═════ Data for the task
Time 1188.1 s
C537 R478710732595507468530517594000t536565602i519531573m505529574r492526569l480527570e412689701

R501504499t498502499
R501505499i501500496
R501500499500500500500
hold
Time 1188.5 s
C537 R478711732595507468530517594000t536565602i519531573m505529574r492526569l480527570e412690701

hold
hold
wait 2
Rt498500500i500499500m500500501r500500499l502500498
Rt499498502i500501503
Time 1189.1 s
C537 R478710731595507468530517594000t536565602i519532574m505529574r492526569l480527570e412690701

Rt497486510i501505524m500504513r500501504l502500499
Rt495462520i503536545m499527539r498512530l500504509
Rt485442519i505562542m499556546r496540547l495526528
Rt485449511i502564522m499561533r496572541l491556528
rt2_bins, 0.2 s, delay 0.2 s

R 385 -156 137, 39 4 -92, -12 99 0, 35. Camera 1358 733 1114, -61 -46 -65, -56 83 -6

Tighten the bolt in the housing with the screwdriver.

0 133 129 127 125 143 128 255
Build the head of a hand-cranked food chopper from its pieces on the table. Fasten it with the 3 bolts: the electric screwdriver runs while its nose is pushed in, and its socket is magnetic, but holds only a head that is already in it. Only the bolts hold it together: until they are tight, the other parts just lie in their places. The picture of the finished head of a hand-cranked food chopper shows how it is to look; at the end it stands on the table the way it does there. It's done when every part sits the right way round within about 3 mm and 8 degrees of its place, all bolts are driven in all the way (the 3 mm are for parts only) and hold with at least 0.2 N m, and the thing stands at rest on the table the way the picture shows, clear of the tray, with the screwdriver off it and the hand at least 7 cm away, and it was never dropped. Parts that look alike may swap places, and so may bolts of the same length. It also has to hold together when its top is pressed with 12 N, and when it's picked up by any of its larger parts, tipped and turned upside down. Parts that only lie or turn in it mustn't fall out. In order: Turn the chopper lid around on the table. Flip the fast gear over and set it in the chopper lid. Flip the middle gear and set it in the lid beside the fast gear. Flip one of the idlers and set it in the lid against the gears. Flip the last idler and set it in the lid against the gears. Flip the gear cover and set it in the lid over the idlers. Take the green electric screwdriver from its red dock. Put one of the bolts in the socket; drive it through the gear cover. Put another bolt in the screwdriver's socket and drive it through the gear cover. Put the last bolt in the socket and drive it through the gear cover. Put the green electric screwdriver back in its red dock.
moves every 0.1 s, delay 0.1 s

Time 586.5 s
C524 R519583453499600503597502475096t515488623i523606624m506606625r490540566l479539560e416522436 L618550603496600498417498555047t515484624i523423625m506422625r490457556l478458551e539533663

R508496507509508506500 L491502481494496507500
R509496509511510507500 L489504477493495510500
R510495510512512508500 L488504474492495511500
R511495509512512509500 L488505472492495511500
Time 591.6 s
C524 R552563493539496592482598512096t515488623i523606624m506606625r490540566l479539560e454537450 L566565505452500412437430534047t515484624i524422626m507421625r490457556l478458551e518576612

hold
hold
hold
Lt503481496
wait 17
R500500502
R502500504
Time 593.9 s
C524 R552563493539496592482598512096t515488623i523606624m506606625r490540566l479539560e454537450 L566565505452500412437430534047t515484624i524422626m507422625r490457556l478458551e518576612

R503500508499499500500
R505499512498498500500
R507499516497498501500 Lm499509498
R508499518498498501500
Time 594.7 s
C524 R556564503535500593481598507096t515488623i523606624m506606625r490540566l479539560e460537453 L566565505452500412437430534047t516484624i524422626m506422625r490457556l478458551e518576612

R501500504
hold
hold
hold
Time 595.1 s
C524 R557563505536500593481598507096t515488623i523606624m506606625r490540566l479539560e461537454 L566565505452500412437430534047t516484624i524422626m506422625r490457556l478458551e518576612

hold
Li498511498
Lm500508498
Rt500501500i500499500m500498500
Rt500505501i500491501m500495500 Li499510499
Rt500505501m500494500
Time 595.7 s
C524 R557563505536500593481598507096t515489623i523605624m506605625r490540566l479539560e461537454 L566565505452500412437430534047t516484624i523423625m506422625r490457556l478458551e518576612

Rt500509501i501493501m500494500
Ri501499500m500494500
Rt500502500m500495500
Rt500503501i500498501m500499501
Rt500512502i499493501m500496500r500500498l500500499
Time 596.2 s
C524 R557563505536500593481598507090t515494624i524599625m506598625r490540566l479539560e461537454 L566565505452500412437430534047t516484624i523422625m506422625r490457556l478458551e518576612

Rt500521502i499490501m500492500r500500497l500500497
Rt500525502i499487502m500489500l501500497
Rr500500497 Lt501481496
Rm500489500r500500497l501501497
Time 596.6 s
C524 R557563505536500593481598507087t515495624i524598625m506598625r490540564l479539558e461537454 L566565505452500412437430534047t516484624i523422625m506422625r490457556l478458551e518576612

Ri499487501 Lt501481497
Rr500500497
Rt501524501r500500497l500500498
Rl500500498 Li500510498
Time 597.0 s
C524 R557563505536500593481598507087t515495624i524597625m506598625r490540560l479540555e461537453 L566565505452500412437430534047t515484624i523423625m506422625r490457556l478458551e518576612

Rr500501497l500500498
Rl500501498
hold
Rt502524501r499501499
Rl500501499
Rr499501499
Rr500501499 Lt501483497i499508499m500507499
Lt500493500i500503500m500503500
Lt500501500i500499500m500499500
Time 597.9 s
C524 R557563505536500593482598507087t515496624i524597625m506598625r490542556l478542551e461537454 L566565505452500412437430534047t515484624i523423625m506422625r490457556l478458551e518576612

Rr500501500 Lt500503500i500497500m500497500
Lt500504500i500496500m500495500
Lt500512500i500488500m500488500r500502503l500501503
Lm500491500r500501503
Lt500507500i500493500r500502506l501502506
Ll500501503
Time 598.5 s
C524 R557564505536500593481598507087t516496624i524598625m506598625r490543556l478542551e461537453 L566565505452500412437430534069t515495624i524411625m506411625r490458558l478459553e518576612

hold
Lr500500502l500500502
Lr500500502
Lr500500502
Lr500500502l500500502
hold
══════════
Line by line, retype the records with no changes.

Time 1188.1 s
C537 R478710732595507468530517594000t536565602i519531573m505529574r492526569l480527570e412689701

R501504499t498502499
R501505499i501500496
R501500499500500500500
hold
Time 1188.5 s
C537 R478711732595507468530517594000t536565602i519531573m505529574r492526569l480527570e412690701

hold
hold
wait 2
Rt498500500i500499500m500500501r500500499l502500498
Rt499498502i500501503
Time 1189.1 s
C537 R478710731595507468530517594000t536565602i519532574m505529574r492526569l480527570e412690701

Rt497486510i501505524m500504513r500501504l502500499
Rt495462520i503536545m499527539r498512530l500504509
Rt485442519i505562542m499556546r496540547l495526528
Rt485449511i502564522m499561533r496572541l491556528
rt2_bins, 0.2 s, delay 0.2 s

R 385 -156 137, 39 4 -92, -12 99 0, 35. Camera 1358 733 1114, -61 -46 -65, -56 83 -6

Tighten the bolt in the housing with the screwdriver.

0 133 129 127 125 143 128 255
Build the head of a hand-cranked food chopper from its pieces on the table. Fasten it with the 3 bolts: the electric screwdriver runs while its nose is pushed in, and its socket is magnetic, but holds only a head that is already in it. Only the bolts hold it together: until they are tight, the other parts just lie in their places. The picture of the finished head of a hand-cranked food chopper shows how it is to look; at the end it stands on the table the way it does there. It's done when every part sits the right way round within about 3 mm and 8 degrees of its place, all bolts are driven in all the way (the 3 mm are for parts only) and hold with at least 0.2 N m, and the thing stands at rest on the table the way the picture shows, clear of the tray, with the screwdriver off it and the hand at least 7 cm away, and it was never dropped. Parts that look alike may swap places, and so may bolts of the same length. It also has to hold together when its top is pressed with 12 N, and when it's picked up by any of its larger parts, tipped and turned upside down. Parts that only lie or turn in it mustn't fall out. In order: Turn the chopper lid around on the table. Flip the fast gear over and set it in the chopper lid. Flip the middle gear and set it in the lid beside the fast gear. Flip one of the idlers and set it in the lid against the gears. Flip the last idler and set it in the lid against the gears. Flip the gear cover and set it in the lid over the idlers. Take the green electric screwdriver from its red dock. Put one of the bolts in the socket; drive it through the gear cover. Put another bolt in the screwdriver's socket and drive it through the gear cover. Put the last bolt in the socket and drive it through the gear cover. Put the green electric screwdriver back in its red dock.
moves every 0.1 s, delay 0.1 s

Time 586.5 s
C524 R519583453499600503597502475096t515488623i523606624m506606625r490540566l479539560e416522436 L618550603496600498417498555047t515484624i523423625m506422625r490457556l478458551e539533663

R508496507509508506500 L491502481494496507500
R509496509511510507500 L489504477493495510500
R510495510512512508500 L488504474492495511500
R511495509512512509500 L488505472492495511500
Time 591.6 s
C524 R552563493539496592482598512096t515488623i523606624m506606625r490540566l479539560e454537450 L566565505452500412437430534047t515484624i524422626m507421625r490457556l478458551e518576612

hold
hold
hold
Lt503481496
wait 17
R500500502
R502500504
Time 593.9 s
C524 R552563493539496592482598512096t515488623i523606624m506606625r490540566l479539560e454537450 L566565505452500412437430534047t515484624i524422626m507422625r490457556l478458551e518576612

R503500508499499500500
R505499512498498500500
R507499516497498501500 Lm499509498
R508499518498498501500
Time 594.7 s
C524 R556564503535500593481598507096t515488623i523606624m506606625r490540566l479539560e460537453 L566565505452500412437430534047t516484624i524422626m506422625r490457556l478458551e518576612

R501500504
hold
hold
hold
Time 595.1 s
C524 R557563505536500593481598507096t515488623i523606624m506606625r490540566l479539560e461537454 L566565505452500412437430534047t516484624i524422626m506422625r490457556l478458551e518576612

hold
Li498511498
Lm500508498
Rt500501500i500499500m500498500
Rt500505501i500491501m500495500 Li499510499
Rt500505501m500494500
Time 595.7 s
C524 R557563505536500593481598507096t515489623i523605624m506605625r490540566l479539560e461537454 L566565505452500412437430534047t516484624i523423625m506422625r490457556l478458551e518576612

Rt500509501i501493501m500494500
Ri501499500m500494500
Rt500502500m500495500
Rt500503501i500498501m500499501
Rt500512502i499493501m500496500r500500498l500500499
Time 596.2 s
C524 R557563505536500593481598507090t515494624i524599625m506598625r490540566l479539560e461537454 L566565505452500412437430534047t516484624i523422625m506422625r490457556l478458551e518576612

Rt500521502i499490501m500492500r500500497l500500497
Rt500525502i499487502m500489500l501500497
Rr500500497 Lt501481496
Rm500489500r500500497l501501497
Time 596.6 s
C524 R557563505536500593481598507087t515495624i524598625m506598625r490540564l479539558e461537454 L566565505452500412437430534047t516484624i523422625m506422625r490457556l478458551e518576612

Ri499487501 Lt501481497
Rr500500497
Rt501524501r500500497l500500498
Rl500500498 Li500510498
Time 597.0 s
C524 R557563505536500593481598507087t515495624i524597625m506598625r490540560l479540555e461537453 L566565505452500412437430534047t515484624i523423625m506422625r490457556l478458551e518576612

Rr500501497l500500498
Rl500501498
hold
Rt502524501r499501499
Rl500501499
Rr499501499
Rr500501499 Lt501483497i499508499m500507499
Lt500493500i500503500m500503500
Lt500501500i500499500m500499500
Time 597.9 s
C524 R557563505536500593482598507087t515496624i524597625m506598625r490542556l478542551e461537454 L566565505452500412437430534047t515484624i523423625m506422625r490457556l478458551e518576612

Rr500501500 Lt500503500i500497500m500497500
Lt500504500i500496500m500495500
Lt500512500i500488500m500488500r500502503l500501503
Lm500491500r500501503
Lt500507500i500493500r500502506l501502506
Ll500501503
Time 598.5 s
C524 R557564505536500593481598507087t516496624i524598625m506598625r490543556l478542551e461537453 L566565505452500412437430534069t515495624i524411625m506411625r490458558l478459553e518576612

hold
Lr500500502l500500502
Lr500500502
Lr500500502
Lr500500502l500500502
hold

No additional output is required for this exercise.